Qualitative example from CodeForce.png
Qualitative example from CodeForces test set. Predicted code from the original prompt fails due to the use of array('H') (typed C arrays), which incurs significant iteration overhead, causing it to exceed the time limit with large numbers of iterations. The code generated from the optimized prompt passed all test cases.

Example 2: Multimodal AI agent

This AI agent is for Amazon to detect construction defects. The original and optimized prompts are shown below. We used the vision-language model qwen3-vl-235b-a22b on Amazon Bedrock to examine the images taken by inspectors and identify construction defect categories and risk levels. The optimization process looped in three iterations with 16 dev samples. The recommendations generated by the metric analyzer and instruction optimizer in Promptimus (including providing a role, a task objective, defect categories with examples, a category disambiguation section, analysis instructions with a decision tree, output format requirements, and critical output requirements) improved the image classification accuracy from 0.438 to 0.812. When we applied the optimized prompt to the test sample set (17 samples), accuracy improved from 0.471 to 0.529.

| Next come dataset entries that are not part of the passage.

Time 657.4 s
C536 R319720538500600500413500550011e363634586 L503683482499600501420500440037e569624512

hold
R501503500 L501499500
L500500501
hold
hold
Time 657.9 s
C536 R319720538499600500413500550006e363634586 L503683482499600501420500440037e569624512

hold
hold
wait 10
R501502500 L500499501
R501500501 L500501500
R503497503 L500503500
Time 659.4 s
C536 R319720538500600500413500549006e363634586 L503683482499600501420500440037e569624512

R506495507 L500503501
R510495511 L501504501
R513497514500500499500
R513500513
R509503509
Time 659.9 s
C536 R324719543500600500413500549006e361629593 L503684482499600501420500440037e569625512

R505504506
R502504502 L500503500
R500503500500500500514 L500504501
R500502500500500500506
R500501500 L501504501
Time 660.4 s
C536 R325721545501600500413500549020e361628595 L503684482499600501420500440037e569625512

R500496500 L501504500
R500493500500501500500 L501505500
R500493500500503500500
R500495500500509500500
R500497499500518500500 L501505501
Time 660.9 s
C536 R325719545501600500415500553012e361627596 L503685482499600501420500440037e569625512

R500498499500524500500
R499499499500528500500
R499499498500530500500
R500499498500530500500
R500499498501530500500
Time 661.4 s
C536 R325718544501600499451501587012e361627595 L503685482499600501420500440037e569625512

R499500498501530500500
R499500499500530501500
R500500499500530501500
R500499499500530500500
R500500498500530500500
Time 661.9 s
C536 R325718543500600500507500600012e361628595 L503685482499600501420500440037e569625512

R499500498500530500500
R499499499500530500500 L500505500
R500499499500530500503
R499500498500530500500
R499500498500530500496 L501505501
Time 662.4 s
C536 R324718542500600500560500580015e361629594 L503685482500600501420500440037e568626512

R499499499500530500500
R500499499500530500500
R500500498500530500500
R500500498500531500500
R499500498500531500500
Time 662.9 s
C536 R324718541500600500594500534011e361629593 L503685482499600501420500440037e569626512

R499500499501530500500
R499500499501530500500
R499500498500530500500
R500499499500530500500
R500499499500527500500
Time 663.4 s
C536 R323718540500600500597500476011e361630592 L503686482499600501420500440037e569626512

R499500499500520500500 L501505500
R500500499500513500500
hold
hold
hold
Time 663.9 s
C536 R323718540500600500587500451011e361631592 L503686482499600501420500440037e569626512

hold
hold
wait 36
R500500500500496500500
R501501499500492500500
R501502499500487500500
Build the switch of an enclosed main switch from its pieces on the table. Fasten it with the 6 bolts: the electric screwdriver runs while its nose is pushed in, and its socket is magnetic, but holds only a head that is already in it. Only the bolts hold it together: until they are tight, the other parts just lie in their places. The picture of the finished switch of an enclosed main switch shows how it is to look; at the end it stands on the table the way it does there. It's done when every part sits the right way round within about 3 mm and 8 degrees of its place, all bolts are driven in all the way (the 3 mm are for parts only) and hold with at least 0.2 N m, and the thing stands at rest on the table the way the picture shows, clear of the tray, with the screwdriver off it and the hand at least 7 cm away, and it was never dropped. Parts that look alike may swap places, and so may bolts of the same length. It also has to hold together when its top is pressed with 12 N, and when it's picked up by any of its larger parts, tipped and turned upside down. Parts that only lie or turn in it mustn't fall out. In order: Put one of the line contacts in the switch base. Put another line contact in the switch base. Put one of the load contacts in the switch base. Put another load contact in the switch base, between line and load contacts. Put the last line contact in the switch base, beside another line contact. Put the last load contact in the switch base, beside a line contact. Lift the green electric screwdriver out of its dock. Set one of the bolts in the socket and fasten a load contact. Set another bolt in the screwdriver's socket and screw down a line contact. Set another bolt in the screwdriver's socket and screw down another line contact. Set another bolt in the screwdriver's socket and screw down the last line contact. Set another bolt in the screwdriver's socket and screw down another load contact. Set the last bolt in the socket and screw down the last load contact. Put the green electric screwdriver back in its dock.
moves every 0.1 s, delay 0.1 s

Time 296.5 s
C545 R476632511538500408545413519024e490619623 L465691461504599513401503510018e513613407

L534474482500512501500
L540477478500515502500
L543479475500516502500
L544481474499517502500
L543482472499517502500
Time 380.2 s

Qualitative example from Multimodal AI Agent dataset..png
Qualitative example from Multimodal AI Agent dataset.

Example 3: Defactify (multimodal fact verification)

This is a comprehensive framework for evaluating an LLM’s ability to perform multimodal fact verification, detect misinformation, and identify AI-generated content. The Promptimus metric analyzer found that the model defaults to ''Real'' for photorealistic AI-generated images. The optimizer introduces an adversarial dual-hypothesis framework with asymmetric weighting that biases the model toward “AI-generated”. For example, with the original prompt, the model dismisses a clock with garbled numbers as an “artistic design choice” and is fooled by photorealistic textures. After optimization, by contrast, the adversarial dual-hypothesis protocol forces systematic signal enumeration, catching the garbled clock numerals that the baseline dismissed.

Qualitative example from Defactify dataset..png
Qualitative example from Defactify dataset.

Conclusion and future work

Compared to other metric-driven prompt optimization approaches, Promptimus excels at preventing exploitation through targeted and exploitation-focused refinements. It is fully generalizable, adaptive to user-defined metric functions and task domains without manual engineering. The dense feedback loop drives automatic analysis on metric-function code, identifies debugging checkpoints, and generates adaptive, task-aware exploration strategies that target the specific failure modes of each prompt-and-task combination.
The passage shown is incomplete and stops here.